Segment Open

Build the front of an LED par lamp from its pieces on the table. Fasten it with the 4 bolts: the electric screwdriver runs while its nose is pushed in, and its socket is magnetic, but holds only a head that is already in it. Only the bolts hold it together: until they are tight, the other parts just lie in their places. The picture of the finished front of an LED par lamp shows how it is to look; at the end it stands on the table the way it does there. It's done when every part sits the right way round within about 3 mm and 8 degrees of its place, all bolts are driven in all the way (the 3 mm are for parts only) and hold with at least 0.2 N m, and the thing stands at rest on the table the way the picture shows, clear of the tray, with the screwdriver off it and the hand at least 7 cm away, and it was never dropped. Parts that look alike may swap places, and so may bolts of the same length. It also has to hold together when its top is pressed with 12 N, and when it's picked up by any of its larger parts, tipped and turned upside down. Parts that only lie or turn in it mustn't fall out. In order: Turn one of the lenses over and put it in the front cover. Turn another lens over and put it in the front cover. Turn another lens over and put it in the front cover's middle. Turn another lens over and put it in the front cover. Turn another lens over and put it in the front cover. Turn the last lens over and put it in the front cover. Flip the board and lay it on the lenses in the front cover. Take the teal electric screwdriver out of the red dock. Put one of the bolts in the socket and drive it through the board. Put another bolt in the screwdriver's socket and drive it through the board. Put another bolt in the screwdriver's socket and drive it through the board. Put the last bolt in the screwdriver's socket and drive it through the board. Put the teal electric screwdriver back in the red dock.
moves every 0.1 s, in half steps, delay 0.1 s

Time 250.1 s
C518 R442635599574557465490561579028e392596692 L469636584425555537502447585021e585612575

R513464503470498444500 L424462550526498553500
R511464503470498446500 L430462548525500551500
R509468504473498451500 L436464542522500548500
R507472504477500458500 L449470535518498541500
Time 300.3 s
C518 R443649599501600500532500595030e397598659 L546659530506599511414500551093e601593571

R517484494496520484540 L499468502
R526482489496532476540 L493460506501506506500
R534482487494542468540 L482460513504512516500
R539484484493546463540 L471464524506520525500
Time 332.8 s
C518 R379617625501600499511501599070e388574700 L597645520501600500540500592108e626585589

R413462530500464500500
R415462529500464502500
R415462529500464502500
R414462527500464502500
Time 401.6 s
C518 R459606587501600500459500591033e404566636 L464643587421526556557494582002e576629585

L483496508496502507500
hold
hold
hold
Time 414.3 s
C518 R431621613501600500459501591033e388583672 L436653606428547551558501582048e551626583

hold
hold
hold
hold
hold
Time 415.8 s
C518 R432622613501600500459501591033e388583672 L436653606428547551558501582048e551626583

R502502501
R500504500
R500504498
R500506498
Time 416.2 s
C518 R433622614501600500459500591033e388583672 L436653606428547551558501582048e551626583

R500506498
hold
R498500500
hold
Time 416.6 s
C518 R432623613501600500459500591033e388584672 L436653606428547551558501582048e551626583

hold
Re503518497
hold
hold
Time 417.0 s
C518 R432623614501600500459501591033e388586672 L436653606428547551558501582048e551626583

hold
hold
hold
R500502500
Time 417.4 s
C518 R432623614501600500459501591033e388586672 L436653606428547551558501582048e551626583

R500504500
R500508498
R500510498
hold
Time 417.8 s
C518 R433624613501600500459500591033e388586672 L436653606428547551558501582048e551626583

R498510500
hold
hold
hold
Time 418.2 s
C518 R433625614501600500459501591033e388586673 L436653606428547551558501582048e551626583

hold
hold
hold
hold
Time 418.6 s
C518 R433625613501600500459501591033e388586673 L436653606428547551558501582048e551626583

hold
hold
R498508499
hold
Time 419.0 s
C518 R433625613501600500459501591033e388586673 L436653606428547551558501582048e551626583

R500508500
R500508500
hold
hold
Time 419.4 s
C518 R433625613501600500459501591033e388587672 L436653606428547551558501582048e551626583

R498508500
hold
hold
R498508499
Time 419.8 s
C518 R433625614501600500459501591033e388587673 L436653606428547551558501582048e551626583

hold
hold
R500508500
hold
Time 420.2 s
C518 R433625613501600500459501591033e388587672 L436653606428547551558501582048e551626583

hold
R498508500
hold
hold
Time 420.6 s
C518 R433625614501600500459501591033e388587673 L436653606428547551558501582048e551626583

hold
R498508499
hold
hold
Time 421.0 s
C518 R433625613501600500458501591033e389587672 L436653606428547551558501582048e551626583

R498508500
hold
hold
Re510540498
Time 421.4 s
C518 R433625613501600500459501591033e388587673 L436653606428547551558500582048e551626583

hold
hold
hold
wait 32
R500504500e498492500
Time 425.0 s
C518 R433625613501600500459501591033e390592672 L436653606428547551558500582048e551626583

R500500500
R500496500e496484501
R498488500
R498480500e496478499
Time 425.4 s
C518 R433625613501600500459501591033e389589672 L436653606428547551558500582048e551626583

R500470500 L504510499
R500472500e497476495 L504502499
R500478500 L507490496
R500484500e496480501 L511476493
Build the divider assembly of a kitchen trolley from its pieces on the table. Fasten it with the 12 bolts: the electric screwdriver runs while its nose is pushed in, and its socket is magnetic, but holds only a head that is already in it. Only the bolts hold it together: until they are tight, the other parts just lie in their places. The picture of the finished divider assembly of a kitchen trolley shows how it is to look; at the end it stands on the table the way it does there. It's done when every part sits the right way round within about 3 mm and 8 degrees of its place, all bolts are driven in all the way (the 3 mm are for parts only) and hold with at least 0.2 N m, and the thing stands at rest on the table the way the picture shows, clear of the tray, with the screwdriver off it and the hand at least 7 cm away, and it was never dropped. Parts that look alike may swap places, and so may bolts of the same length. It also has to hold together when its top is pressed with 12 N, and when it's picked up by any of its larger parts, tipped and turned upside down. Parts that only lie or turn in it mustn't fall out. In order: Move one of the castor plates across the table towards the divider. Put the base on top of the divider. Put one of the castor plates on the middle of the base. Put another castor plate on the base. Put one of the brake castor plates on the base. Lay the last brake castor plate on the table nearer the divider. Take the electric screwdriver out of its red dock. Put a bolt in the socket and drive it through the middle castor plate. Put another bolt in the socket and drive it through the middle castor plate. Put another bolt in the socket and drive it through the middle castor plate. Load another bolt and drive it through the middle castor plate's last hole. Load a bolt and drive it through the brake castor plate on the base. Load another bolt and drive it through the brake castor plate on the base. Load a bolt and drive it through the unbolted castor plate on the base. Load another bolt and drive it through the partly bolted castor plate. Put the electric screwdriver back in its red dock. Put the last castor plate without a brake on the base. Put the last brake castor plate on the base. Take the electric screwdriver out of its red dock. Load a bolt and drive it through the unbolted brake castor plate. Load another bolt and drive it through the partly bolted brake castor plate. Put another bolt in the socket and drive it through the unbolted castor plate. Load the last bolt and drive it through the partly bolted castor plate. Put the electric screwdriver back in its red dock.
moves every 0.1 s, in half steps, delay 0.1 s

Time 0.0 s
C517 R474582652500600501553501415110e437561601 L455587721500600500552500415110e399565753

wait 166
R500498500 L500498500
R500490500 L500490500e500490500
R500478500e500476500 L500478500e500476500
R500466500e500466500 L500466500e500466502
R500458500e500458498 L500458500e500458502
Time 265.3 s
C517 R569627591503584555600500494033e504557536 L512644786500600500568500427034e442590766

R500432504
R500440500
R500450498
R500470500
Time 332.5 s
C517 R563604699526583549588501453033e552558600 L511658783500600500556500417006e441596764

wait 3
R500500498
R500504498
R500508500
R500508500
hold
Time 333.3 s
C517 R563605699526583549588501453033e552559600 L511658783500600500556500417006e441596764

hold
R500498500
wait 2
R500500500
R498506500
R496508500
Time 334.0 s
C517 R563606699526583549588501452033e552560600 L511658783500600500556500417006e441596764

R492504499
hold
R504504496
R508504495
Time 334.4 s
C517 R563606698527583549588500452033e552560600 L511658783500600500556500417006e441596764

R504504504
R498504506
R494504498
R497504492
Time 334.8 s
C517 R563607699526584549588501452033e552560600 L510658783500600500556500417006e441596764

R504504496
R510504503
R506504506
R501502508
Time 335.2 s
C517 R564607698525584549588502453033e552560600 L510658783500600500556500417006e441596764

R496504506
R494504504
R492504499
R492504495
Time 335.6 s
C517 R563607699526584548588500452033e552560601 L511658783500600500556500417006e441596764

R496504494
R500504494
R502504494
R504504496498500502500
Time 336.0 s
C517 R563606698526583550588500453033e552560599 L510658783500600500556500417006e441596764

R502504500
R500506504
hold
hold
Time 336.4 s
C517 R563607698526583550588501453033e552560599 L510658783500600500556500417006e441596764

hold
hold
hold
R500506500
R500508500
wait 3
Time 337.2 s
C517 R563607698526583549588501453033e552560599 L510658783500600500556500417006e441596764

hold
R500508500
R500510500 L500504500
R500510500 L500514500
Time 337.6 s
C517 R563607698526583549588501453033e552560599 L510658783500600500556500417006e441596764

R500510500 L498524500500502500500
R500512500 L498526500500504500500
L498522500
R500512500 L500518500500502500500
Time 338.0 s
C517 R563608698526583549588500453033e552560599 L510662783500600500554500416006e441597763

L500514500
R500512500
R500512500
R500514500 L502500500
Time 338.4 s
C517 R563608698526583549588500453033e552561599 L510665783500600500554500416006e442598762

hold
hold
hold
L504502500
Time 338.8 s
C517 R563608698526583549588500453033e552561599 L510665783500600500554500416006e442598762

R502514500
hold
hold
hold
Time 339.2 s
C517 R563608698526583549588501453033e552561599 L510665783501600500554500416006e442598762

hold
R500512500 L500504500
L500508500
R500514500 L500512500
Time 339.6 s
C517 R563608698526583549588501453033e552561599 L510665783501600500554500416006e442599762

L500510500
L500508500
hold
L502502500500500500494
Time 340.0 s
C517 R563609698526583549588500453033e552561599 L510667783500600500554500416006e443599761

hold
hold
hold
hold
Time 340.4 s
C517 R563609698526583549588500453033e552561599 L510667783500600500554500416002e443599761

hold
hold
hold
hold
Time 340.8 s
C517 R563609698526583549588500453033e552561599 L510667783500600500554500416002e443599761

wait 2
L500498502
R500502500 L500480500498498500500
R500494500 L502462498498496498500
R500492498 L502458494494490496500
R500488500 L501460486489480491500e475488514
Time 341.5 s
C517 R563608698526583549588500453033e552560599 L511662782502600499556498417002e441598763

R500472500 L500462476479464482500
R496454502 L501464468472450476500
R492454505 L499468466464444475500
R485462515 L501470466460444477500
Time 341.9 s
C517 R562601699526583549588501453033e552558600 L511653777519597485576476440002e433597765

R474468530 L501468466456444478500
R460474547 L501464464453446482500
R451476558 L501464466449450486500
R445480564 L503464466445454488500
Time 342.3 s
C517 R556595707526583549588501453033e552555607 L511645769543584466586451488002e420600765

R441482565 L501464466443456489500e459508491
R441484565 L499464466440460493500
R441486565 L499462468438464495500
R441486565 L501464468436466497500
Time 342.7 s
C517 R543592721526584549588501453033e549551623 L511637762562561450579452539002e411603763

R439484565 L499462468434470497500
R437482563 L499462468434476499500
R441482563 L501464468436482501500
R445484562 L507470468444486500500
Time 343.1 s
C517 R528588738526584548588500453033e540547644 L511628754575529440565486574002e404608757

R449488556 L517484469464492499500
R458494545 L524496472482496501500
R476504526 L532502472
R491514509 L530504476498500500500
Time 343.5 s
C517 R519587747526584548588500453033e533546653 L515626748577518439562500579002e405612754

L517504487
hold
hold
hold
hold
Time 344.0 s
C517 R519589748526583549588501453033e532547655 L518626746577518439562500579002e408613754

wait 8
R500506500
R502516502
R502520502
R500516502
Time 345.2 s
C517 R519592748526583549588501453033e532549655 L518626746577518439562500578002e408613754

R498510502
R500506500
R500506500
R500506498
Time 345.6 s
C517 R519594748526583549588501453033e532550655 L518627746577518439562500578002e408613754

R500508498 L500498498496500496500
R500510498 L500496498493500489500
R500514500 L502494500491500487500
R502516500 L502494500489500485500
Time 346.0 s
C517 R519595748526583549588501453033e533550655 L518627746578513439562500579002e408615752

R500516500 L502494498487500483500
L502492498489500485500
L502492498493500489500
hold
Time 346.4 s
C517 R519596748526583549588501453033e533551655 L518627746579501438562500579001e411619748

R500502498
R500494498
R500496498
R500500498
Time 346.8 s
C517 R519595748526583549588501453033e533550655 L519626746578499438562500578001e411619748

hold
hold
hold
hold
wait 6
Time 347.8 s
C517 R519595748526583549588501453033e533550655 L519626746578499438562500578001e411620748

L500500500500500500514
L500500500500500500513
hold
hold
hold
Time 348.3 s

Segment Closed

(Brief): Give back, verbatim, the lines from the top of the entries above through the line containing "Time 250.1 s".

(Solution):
Build the front of an LED par lamp from its pieces on the table. Fasten it with the 4 bolts: the electric screwdriver runs while its nose is pushed in, and its socket is magnetic, but holds only a head that is already in it. Only the bolts hold it together: until they are tight, the other parts just lie in their places. The picture of the finished front of an LED par lamp shows how it is to look; at the end it stands on the table the way it does there. It's done when every part sits the right way round within about 3 mm and 8 degrees of its place, all bolts are driven in all the way (the 3 mm are for parts only) and hold with at least 0.2 N m, and the thing stands at rest on the table the way the picture shows, clear of the tray, with the screwdriver off it and the hand at least 7 cm away, and it was never dropped. Parts that look alike may swap places, and so may bolts of the same length. It also has to hold together when its top is pressed with 12 N, and when it's picked up by any of its larger parts, tipped and turned upside down. Parts that only lie or turn in it mustn't fall out. In order: Turn one of the lenses over and put it in the front cover. Turn another lens over and put it in the front cover. Turn another lens over and put it in the front cover's middle. Turn another lens over and put it in the front cover. Turn another lens over and put it in the front cover. Turn the last lens over and put it in the front cover. Flip the board and lay it on the lenses in the front cover. Take the teal electric screwdriver out of the red dock. Put one of the bolts in the socket and drive it through the board. Put another bolt in the screwdriver's socket and drive it through the board. Put another bolt in the screwdriver's socket and drive it through the board. Put the last bolt in the screwdriver's socket and drive it through the board. Put the teal electric screwdriver back in the red dock.
moves every 0.1 s, in half steps, delay 0.1 s

Time 250.1 s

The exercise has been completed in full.